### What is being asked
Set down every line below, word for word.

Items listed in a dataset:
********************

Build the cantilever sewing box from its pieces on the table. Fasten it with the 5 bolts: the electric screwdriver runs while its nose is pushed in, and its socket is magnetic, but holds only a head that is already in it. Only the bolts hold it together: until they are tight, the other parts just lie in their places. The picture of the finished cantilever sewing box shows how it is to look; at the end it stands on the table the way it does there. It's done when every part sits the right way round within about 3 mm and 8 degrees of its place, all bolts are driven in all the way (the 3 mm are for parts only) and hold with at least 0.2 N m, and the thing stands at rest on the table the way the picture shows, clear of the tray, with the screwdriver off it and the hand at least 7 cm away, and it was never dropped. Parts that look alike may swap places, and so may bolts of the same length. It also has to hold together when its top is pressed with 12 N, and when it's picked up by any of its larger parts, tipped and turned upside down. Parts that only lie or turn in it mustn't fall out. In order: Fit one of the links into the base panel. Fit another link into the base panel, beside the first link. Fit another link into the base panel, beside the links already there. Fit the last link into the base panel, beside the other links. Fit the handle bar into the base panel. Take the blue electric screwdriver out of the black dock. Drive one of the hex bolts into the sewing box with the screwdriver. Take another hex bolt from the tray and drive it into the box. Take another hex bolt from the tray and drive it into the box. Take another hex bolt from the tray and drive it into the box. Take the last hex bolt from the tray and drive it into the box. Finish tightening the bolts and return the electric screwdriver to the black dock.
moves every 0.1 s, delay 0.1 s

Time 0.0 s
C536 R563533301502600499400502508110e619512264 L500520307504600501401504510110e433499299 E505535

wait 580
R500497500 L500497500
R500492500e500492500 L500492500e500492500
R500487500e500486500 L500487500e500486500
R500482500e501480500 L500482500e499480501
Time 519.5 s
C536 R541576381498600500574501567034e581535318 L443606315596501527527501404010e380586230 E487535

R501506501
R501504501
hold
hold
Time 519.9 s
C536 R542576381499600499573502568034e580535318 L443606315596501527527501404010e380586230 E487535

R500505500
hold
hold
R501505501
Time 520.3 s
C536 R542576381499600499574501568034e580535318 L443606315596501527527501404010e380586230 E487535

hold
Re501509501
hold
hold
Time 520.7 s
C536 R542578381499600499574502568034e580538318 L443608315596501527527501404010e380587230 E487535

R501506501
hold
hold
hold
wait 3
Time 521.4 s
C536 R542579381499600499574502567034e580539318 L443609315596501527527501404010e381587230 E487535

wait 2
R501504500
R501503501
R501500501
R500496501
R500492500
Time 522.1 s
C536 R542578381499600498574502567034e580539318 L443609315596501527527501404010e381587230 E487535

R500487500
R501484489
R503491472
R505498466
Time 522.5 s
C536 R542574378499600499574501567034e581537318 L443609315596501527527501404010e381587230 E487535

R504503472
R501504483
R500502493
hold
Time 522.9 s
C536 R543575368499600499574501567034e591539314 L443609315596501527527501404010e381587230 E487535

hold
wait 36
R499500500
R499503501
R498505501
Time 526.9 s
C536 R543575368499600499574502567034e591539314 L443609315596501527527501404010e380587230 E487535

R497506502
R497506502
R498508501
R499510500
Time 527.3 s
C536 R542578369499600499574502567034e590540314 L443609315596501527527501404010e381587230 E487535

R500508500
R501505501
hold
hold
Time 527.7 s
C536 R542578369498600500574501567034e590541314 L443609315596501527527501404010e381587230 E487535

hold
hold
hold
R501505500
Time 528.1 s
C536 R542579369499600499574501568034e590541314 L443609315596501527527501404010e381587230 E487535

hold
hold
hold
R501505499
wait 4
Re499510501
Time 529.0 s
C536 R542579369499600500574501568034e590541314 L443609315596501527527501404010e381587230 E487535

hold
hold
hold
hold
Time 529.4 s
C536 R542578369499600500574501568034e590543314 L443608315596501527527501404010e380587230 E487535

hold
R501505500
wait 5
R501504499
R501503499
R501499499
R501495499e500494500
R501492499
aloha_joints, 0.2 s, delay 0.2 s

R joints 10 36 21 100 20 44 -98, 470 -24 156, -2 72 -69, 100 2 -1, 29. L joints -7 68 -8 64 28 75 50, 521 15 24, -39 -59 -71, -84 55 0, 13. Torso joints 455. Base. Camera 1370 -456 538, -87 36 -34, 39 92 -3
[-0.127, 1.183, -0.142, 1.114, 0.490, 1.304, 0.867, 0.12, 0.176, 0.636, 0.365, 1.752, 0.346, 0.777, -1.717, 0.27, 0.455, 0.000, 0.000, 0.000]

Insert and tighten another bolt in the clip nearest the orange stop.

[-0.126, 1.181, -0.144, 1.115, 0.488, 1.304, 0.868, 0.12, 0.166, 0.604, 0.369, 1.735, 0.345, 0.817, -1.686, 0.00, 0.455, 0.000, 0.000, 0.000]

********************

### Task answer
Build the cantilever sewing box from its pieces on the table. Fasten it with the 5 bolts: the electric screwdriver runs while its nose is pushed in, and its socket is magnetic, but holds only a head that is already in it. Only the bolts hold it together: until they are tight, the other parts just lie in their places. The picture of the finished cantilever sewing box shows how it is to look; at the end it stands on the table the way it does there. It's done when every part sits the right way round within about 3 mm and 8 degrees of its place, all bolts are driven in all the way (the 3 mm are for parts only) and hold with at least 0.2 N m, and the thing stands at rest on the table the way the picture shows, clear of the tray, with the screwdriver off it and the hand at least 7 cm away, and it was never dropped. Parts that look alike may swap places, and so may bolts of the same length. It also has to hold together when its top is pressed with 12 N, and when it's picked up by any of its larger parts, tipped and turned upside down. Parts that only lie or turn in it mustn't fall out. In order: Fit one of the links into the base panel. Fit another link into the base panel, beside the first link. Fit another link into the base panel, beside the links already there. Fit the last link into the base panel, beside the other links. Fit the handle bar into the base panel. Take the blue electric screwdriver out of the black dock. Drive one of the hex bolts into the sewing box with the screwdriver. Take another hex bolt from the tray and drive it into the box. Take another hex bolt from the tray and drive it into the box. Take another hex bolt from the tray and drive it into the box. Take the last hex bolt from the tray and drive it into the box. Finish tightening the bolts and return the electric screwdriver to the black dock.
moves every 0.1 s, delay 0.1 s

Time 0.0 s
C536 R563533301502600499400502508110e619512264 L500520307504600501401504510110e433499299 E505535

wait 580
R500497500 L500497500
R500492500e500492500 L500492500e500492500
R500487500e500486500 L500487500e500486500
R500482500e501480500 L500482500e499480501
Time 519.5 s
C536 R541576381498600500574501567034e581535318 L443606315596501527527501404010e380586230 E487535

R501506501
R501504501
hold
hold
Time 519.9 s
C536 R542576381499600499573502568034e580535318 L443606315596501527527501404010e380586230 E487535

R500505500
hold
hold
R501505501
Time 520.3 s
C536 R542576381499600499574501568034e580535318 L443606315596501527527501404010e380586230 E487535

hold
Re501509501
hold
hold
Time 520.7 s
C536 R542578381499600499574502568034e580538318 L443608315596501527527501404010e380587230 E487535

R501506501
hold
hold
hold
wait 3
Time 521.4 s
C536 R542579381499600499574502567034e580539318 L443609315596501527527501404010e381587230 E487535

wait 2
R501504500
R501503501
R501500501
R500496501
R500492500
Time 522.1 s
C536 R542578381499600498574502567034e580539318 L443609315596501527527501404010e381587230 E487535

R500487500
R501484489
R503491472
R505498466
Time 522.5 s
C536 R542574378499600499574501567034e581537318 L443609315596501527527501404010e381587230 E487535

R504503472
R501504483
R500502493
hold
Time 522.9 s
C536 R543575368499600499574501567034e591539314 L443609315596501527527501404010e381587230 E487535

hold
wait 36
R499500500
R499503501
R498505501
Time 526.9 s
C536 R543575368499600499574502567034e591539314 L443609315596501527527501404010e380587230 E487535

R497506502
R497506502
R498508501
R499510500
Time 527.3 s
C536 R542578369499600499574502567034e590540314 L443609315596501527527501404010e381587230 E487535

R500508500
R501505501
hold
hold
Time 527.7 s
C536 R542578369498600500574501567034e590541314 L443609315596501527527501404010e381587230 E487535

hold
hold
hold
R501505500
Time 528.1 s
C536 R542579369499600499574501568034e590541314 L443609315596501527527501404010e381587230 E487535

hold
hold
hold
R501505499
wait 4
Re499510501
Time 529.0 s
C536 R542579369499600500574501568034e590541314 L443609315596501527527501404010e381587230 E487535

hold
hold
hold
hold
Time 529.4 s
C536 R542578369499600500574501568034e590543314 L443608315596501527527501404010e380587230 E487535

hold
R501505500
wait 5
R501504499
R501503499
R501499499
R501495499e500494500
R501492499
aloha_joints, 0.2 s, delay 0.2 s

R joints 10 36 21 100 20 44 -98, 470 -24 156, -2 72 -69, 100 2 -1, 29. L joints -7 68 -8 64 28 75 50, 521 15 24, -39 -59 -71, -84 55 0, 13. Torso joints 455. Base. Camera 1370 -456 538, -87 36 -34, 39 92 -3
[-0.127, 1.183, -0.142, 1.114, 0.490, 1.304, 0.867, 0.12, 0.176, 0.636, 0.365, 1.752, 0.346, 0.777, -1.717, 0.27, 0.455, 0.000, 0.000, 0.000]

Insert and tighten another bolt in the clip nearest the orange stop.

[-0.126, 1.181, -0.144, 1.115, 0.488, 1.304, 0.868, 0.12, 0.166, 0.604, 0.369, 1.735, 0.345, 0.817, -1.686, 0.00, 0.455, 0.000, 0.000, 0.000]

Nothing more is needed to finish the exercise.